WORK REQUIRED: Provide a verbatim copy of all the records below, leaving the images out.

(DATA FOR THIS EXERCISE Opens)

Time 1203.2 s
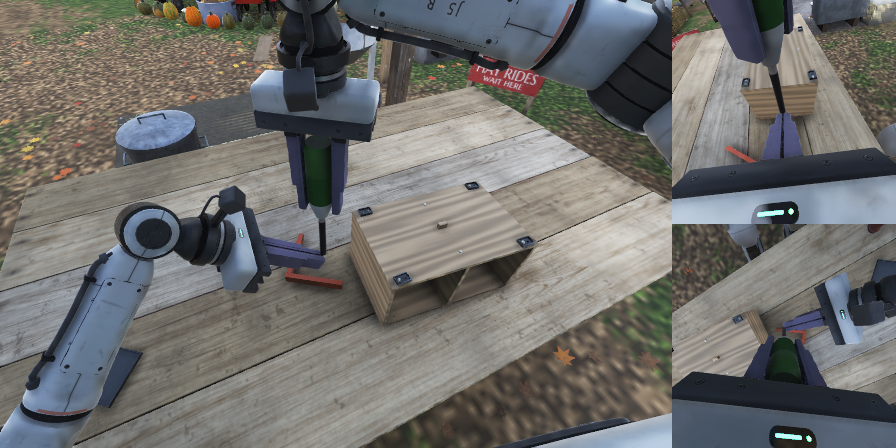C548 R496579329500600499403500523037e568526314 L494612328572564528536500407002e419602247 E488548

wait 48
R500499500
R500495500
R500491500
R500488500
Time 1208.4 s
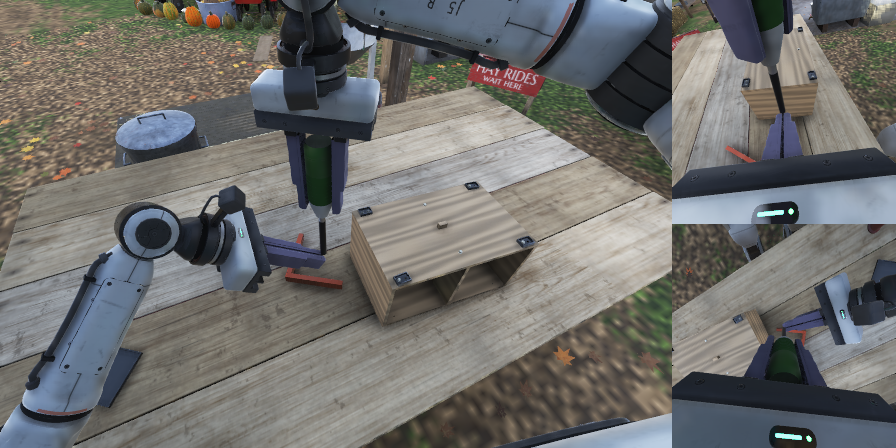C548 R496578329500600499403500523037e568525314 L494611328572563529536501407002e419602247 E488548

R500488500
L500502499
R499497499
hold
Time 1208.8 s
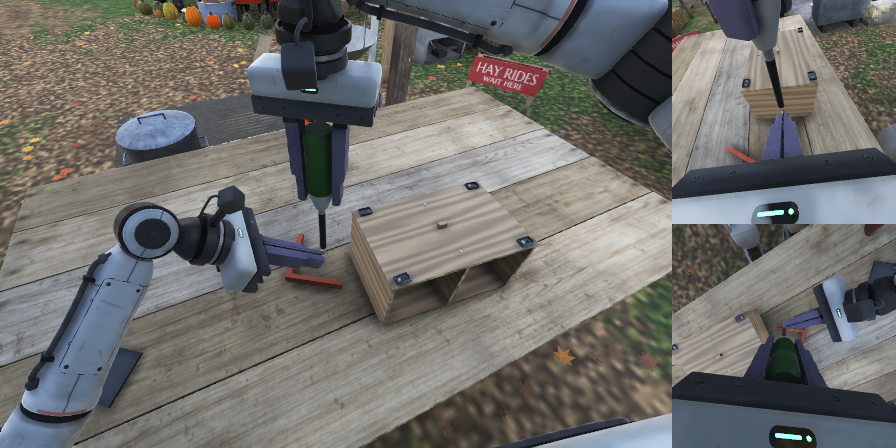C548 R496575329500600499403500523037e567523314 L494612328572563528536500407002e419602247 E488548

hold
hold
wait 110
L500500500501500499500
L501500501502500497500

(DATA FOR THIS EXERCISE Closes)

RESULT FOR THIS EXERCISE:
Time 1203.2 s
C548 R496579329500600499403500523037e568526314 L494612328572564528536500407002e419602247 E488548

wait 48
R500499500
R500495500
R500491500
R500488500
Time 1208.4 s
C548 R496578329500600499403500523037e568525314 L494611328572563529536501407002e419602247 E488548

R500488500
L500502499
R499497499
hold
Time 1208.8 s
C548 R496575329500600499403500523037e567523314 L494612328572563528536500407002e419602247 E488548

hold
hold
wait 110
L500500500501500499500
L501500501502500497500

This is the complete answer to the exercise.